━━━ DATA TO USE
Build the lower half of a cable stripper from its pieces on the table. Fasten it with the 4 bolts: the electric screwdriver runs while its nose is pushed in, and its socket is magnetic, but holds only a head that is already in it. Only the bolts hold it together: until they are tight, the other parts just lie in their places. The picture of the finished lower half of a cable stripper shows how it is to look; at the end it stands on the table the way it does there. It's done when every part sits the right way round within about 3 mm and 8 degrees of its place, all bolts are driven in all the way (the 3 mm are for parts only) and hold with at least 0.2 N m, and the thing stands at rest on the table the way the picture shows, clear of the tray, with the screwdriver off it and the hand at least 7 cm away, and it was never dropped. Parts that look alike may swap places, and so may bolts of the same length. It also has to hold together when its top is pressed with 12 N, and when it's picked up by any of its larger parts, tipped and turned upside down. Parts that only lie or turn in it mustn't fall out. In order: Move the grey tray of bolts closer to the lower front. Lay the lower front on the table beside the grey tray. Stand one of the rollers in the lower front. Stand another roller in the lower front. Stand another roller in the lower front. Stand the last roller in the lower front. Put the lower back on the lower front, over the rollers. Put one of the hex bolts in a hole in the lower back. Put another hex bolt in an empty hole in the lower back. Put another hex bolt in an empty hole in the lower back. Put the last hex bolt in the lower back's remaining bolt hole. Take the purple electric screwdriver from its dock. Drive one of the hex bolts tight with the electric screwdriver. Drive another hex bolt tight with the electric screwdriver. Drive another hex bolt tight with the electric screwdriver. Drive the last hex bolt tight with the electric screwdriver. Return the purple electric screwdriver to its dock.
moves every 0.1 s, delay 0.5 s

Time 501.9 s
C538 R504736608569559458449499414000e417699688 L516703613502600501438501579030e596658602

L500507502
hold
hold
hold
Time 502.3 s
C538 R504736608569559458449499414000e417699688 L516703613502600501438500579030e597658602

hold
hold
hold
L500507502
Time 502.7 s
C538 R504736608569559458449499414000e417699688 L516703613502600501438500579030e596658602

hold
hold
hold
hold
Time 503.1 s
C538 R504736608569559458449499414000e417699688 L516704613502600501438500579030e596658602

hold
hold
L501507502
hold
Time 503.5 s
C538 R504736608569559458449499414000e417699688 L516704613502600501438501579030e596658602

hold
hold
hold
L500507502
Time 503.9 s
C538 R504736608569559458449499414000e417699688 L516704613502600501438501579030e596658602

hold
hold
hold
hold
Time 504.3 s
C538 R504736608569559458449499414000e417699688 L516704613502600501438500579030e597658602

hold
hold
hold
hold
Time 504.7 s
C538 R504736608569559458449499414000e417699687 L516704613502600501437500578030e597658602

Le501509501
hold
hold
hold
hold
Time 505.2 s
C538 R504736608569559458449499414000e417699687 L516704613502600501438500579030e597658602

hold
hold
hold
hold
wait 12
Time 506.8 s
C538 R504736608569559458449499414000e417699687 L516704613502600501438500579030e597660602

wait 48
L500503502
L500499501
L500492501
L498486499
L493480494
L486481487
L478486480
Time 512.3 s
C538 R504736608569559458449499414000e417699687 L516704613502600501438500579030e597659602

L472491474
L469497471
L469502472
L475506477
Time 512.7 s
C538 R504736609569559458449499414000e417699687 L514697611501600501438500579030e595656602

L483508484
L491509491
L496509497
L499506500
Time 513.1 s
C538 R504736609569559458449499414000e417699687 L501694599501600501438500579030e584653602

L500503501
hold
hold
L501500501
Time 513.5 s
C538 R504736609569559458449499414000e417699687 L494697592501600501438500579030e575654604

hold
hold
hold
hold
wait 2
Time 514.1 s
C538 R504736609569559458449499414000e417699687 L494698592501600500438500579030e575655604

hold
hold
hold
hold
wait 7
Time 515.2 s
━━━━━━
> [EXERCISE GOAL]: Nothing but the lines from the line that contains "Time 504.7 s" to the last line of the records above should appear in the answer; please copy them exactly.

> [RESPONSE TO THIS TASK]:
Time 504.7 s
C538 R504736608569559458449499414000e417699687 L516704613502600501437500578030e597658602

Le501509501
hold
hold
hold
hold
Time 505.2 s
C538 R504736608569559458449499414000e417699687 L516704613502600501438500579030e597658602

hold
hold
hold
hold
wait 12
Time 506.8 s
C538 R504736608569559458449499414000e417699687 L516704613502600501438500579030e597660602

wait 48
L500503502
L500499501
L500492501
L498486499
L493480494
L486481487
L478486480
Time 512.3 s
C538 R504736608569559458449499414000e417699687 L516704613502600501438500579030e597659602

L472491474
L469497471
L469502472
L475506477
Time 512.7 s
C538 R504736609569559458449499414000e417699687 L514697611501600501438500579030e595656602

L483508484
L491509491
L496509497
L499506500
Time 513.1 s
C538 R504736609569559458449499414000e417699687 L501694599501600501438500579030e584653602

L500503501
hold
hold
L501500501
Time 513.5 s
C538 R504736609569559458449499414000e417699687 L494697592501600501438500579030e575654604

hold
hold
hold
hold
wait 2
Time 514.1 s
C538 R504736609569559458449499414000e417699687 L494698592501600500438500579030e575655604

hold
hold
hold
hold
wait 7
Time 515.2 s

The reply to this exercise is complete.